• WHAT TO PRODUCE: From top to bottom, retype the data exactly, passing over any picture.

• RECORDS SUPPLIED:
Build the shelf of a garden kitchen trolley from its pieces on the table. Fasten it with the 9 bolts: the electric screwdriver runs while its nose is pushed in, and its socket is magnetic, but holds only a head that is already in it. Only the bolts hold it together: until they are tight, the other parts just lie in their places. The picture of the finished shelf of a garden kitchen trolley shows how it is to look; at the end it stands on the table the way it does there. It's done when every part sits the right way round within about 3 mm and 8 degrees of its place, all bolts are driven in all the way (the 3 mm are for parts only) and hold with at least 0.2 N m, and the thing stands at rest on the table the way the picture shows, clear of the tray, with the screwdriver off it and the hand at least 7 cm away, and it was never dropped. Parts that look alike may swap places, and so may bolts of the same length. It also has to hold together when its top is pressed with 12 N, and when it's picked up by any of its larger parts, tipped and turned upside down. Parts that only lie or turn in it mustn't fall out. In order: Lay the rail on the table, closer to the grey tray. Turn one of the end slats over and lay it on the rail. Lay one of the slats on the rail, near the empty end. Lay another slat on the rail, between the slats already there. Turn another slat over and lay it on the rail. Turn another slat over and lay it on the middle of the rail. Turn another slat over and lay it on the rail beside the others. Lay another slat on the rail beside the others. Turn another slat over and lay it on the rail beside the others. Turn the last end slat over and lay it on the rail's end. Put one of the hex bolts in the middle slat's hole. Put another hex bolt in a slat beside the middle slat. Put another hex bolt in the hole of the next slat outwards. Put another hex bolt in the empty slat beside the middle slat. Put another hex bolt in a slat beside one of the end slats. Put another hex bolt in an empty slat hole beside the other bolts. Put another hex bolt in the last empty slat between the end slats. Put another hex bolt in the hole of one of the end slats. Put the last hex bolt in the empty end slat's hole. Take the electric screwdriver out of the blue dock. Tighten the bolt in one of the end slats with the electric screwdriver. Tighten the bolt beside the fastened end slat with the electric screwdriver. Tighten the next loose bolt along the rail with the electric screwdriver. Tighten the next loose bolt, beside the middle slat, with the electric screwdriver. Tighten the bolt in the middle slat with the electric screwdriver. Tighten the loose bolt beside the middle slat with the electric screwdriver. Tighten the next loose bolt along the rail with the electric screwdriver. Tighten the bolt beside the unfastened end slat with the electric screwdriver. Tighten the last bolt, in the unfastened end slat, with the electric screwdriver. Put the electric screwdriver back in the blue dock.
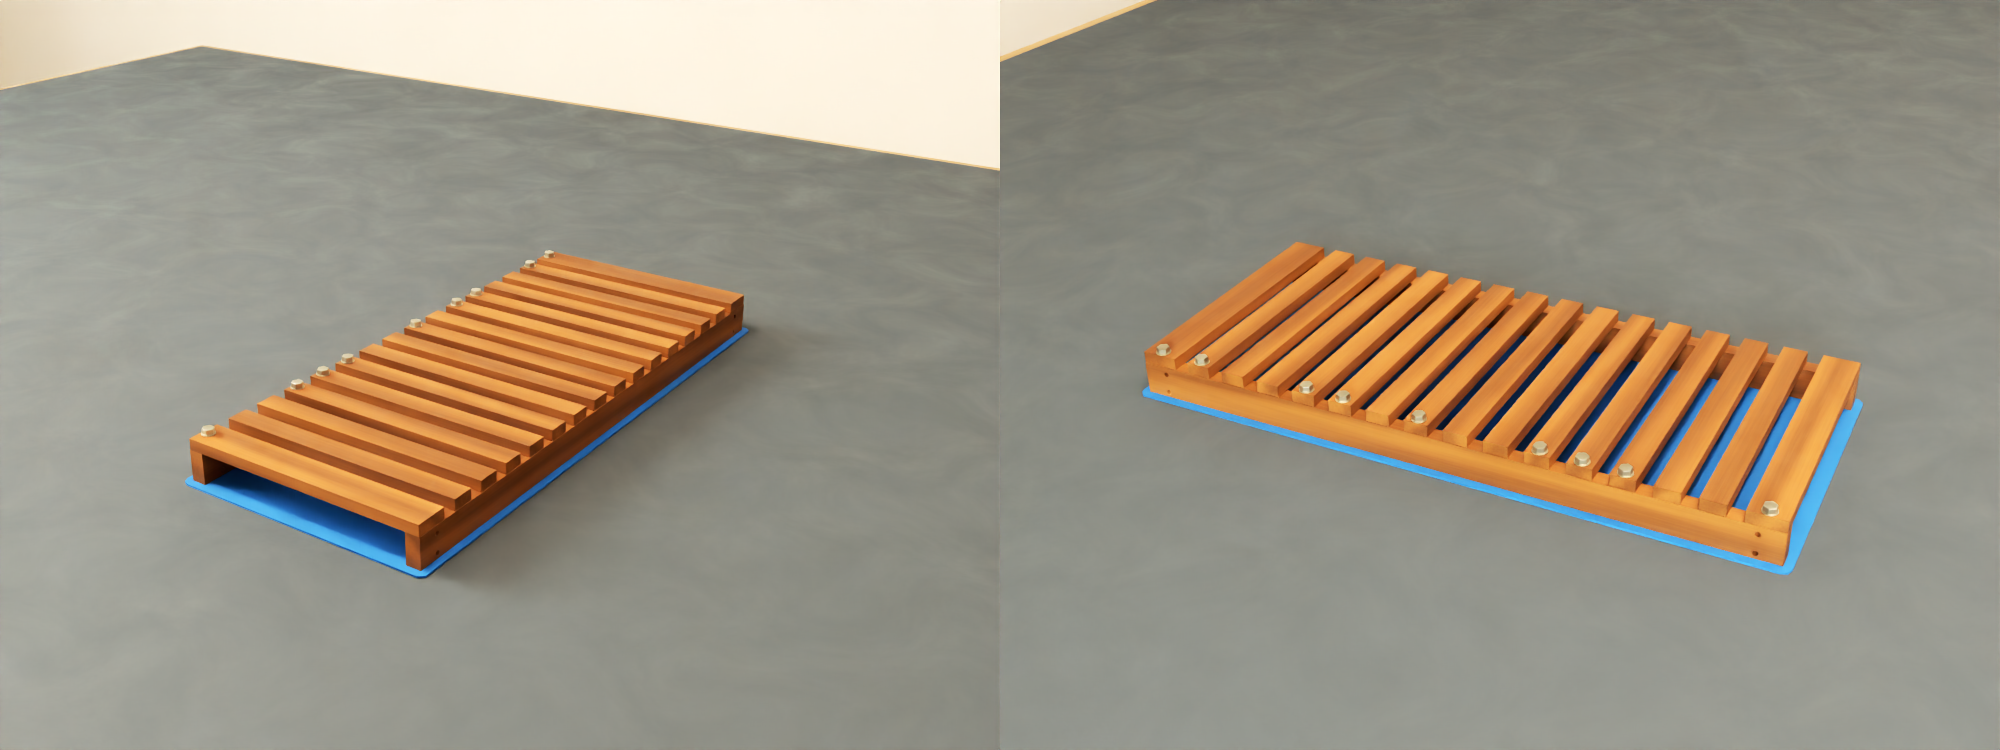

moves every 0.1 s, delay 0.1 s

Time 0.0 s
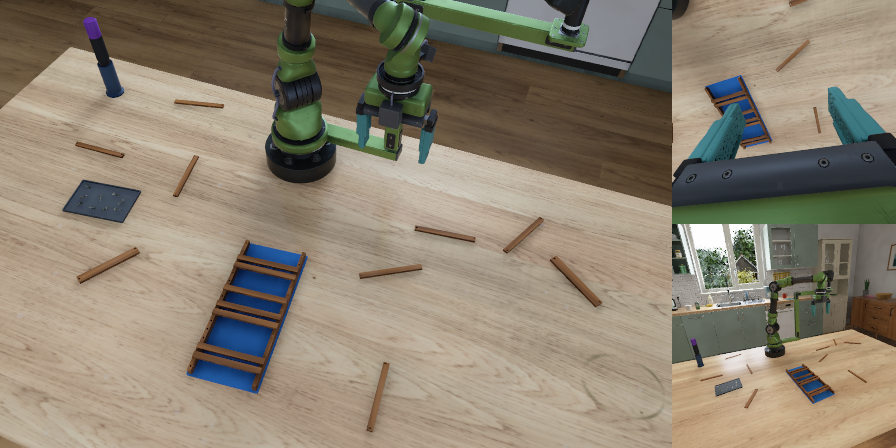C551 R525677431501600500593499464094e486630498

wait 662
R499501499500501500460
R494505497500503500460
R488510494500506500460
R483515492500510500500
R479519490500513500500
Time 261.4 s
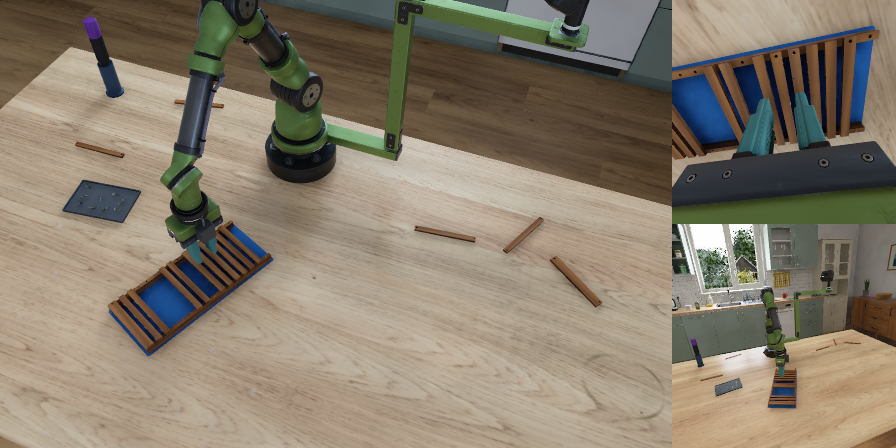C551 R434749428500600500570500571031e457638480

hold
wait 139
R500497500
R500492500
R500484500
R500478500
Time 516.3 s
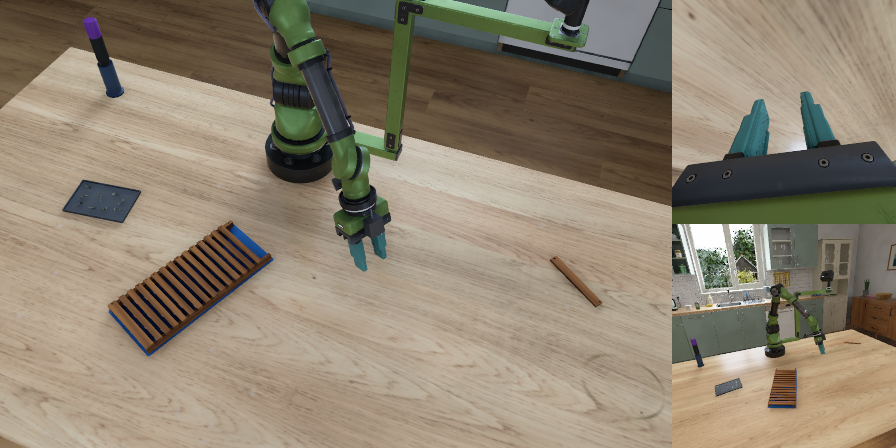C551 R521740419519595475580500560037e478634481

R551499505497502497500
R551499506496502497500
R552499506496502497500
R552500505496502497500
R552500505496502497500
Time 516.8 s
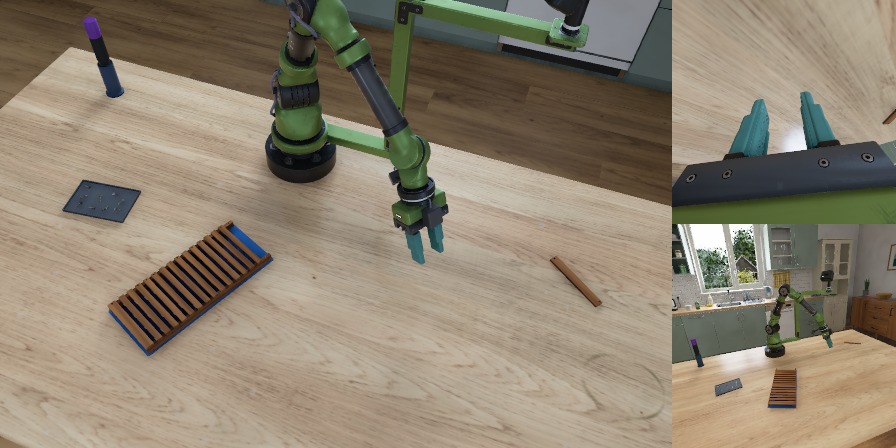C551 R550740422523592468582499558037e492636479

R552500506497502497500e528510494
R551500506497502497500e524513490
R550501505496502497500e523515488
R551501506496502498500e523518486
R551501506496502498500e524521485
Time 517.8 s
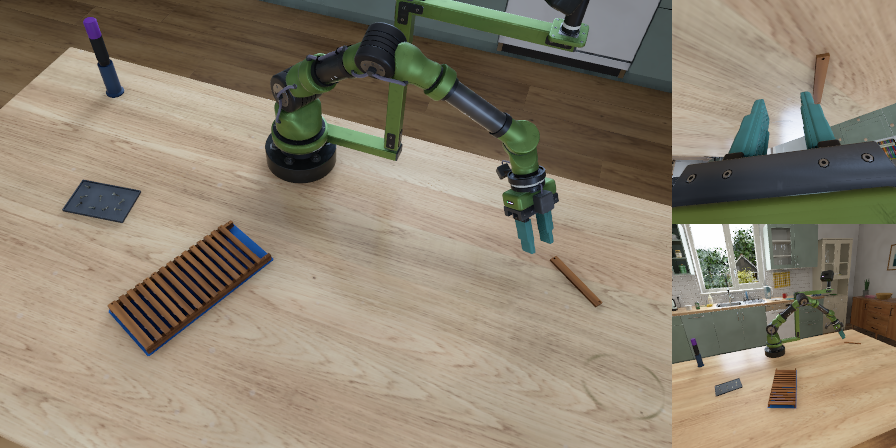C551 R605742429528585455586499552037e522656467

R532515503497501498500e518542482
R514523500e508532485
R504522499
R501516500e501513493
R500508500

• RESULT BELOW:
Build the shelf of a garden kitchen trolley from its pieces on the table. Fasten it with the 9 bolts: the electric screwdriver runs while its nose is pushed in, and its socket is magnetic, but holds only a head that is already in it. Only the bolts hold it together: until they are tight, the other parts just lie in their places. The picture of the finished shelf of a garden kitchen trolley shows how it is to look; at the end it stands on the table the way it does there. It's done when every part sits the right way round within about 3 mm and 8 degrees of its place, all bolts are driven in all the way (the 3 mm are for parts only) and hold with at least 0.2 N m, and the thing stands at rest on the table the way the picture shows, clear of the tray, with the screwdriver off it and the hand at least 7 cm away, and it was never dropped. Parts that look alike may swap places, and so may bolts of the same length. It also has to hold together when its top is pressed with 12 N, and when it's picked up by any of its larger parts, tipped and turned upside down. Parts that only lie or turn in it mustn't fall out. In order: Lay the rail on the table, closer to the grey tray. Turn one of the end slats over and lay it on the rail. Lay one of the slats on the rail, near the empty end. Lay another slat on the rail, between the slats already there. Turn another slat over and lay it on the rail. Turn another slat over and lay it on the middle of the rail. Turn another slat over and lay it on the rail beside the others. Lay another slat on the rail beside the others. Turn another slat over and lay it on the rail beside the others. Turn the last end slat over and lay it on the rail's end. Put one of the hex bolts in the middle slat's hole. Put another hex bolt in a slat beside the middle slat. Put another hex bolt in the hole of the next slat outwards. Put another hex bolt in the empty slat beside the middle slat. Put another hex bolt in a slat beside one of the end slats. Put another hex bolt in an empty slat hole beside the other bolts. Put another hex bolt in the last empty slat between the end slats. Put another hex bolt in the hole of one of the end slats. Put the last hex bolt in the empty end slat's hole. Take the electric screwdriver out of the blue dock. Tighten the bolt in one of the end slats with the electric screwdriver. Tighten the bolt beside the fastened end slat with the electric screwdriver. Tighten the next loose bolt along the rail with the electric screwdriver. Tighten the next loose bolt, beside the middle slat, with the electric screwdriver. Tighten the bolt in the middle slat with the electric screwdriver. Tighten the loose bolt beside the middle slat with the electric screwdriver. Tighten the next loose bolt along the rail with the electric screwdriver. Tighten the bolt beside the unfastened end slat with the electric screwdriver. Tighten the last bolt, in the unfastened end slat, with the electric screwdriver. Put the electric screwdriver back in the blue dock.

moves every 0.1 s, delay 0.1 s

Time 0.0 s
C551 R525677431501600500593499464094e486630498

wait 662
R499501499500501500460
R494505497500503500460
R488510494500506500460
R483515492500510500500
R479519490500513500500
Time 261.4 s
C551 R434749428500600500570500571031e457638480

hold
wait 139
R500497500
R500492500
R500484500
R500478500
Time 516.3 s
C551 R521740419519595475580500560037e478634481

R551499505497502497500
R551499506496502497500
R552499506496502497500
R552500505496502497500
R552500505496502497500
Time 516.8 s
C551 R550740422523592468582499558037e492636479

R552500506497502497500e528510494
R551500506497502497500e524513490
R550501505496502497500e523515488
R551501506496502498500e523518486
R551501506496502498500e524521485
Time 517.8 s
C551 R605742429528585455586499552037e522656467

R532515503497501498500e518542482
R514523500e508532485
R504522499
R501516500e501513493
R500508500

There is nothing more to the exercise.